5. The assembly of claim 4 further comprising a pulley supported by the pulley shaft.

6. The assembly of claim 4 further comprising a switch plate carried by the pulley shaft and which moves vertically with the pulley shaft.

7. The assembly of claim 6 further comprising a mounting mounted to one of the support blocks below the switch plate and a switch mounted to the mounting.

8. The assembly of claim 7 wherein the switch is a normally open switch, which is closed by contact with the switch plate as the switch plate moves vertically in a first direction with the pulley shaft.

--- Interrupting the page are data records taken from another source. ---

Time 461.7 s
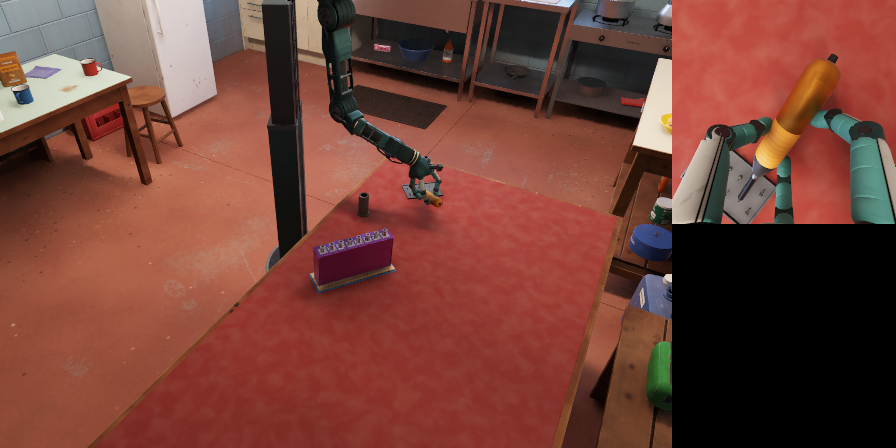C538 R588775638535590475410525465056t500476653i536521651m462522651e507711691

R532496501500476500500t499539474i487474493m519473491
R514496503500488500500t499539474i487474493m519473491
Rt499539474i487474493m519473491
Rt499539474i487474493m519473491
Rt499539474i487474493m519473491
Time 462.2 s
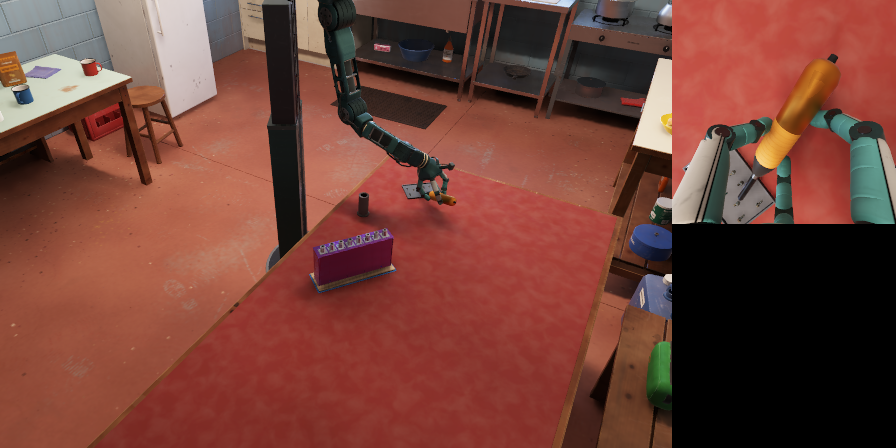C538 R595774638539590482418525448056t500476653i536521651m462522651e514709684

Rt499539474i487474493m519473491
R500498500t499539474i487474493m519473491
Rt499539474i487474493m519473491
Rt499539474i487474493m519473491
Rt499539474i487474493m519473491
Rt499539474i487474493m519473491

9. A patient lift comprising:

a base supported for movement relative to a supporting surface;

a mast extending upwardly from the base;

a boom supported for vertical movement relative to the mast by a carriage having a belt secured thereto, wherein the belt, in turn, is connected to a lower pulley that is driven by a motor to gather the belt to raise the boom and release the belt to lower the boom, the upper end of the belt being threaded through a pulley assembly, the assembly comprising:

a return spring in each of the bore in each support block;

a pulley shaft extending from the hole in one of the support blocks to the hole in the other one of the support blocks, the holes and the pulley shaft being sized to permit vertical movement of the pulley shaft, the springs being situated in the bores beneath opposing ends of the pulley shaft to apply an upwardly directed spring force against the pulley shaft to move the shaft in the holes; and

a pulley supported by the pulley shaft.

10. The assembly of claim 9 further comprising a switch plate carried by the pulley shaft and which moves vertically with the pulley shaft.

11. The assembly of claim 9 further comprising a mounting mounted to one of the support blocks below the switch plate and a switch mounted to the mounting.

12. The assembly of claim 11 wherein the switch is a normally open switch, which is closed by contact with the switch plate as the switch plate moves vertically in a first direction with the pulley shaft.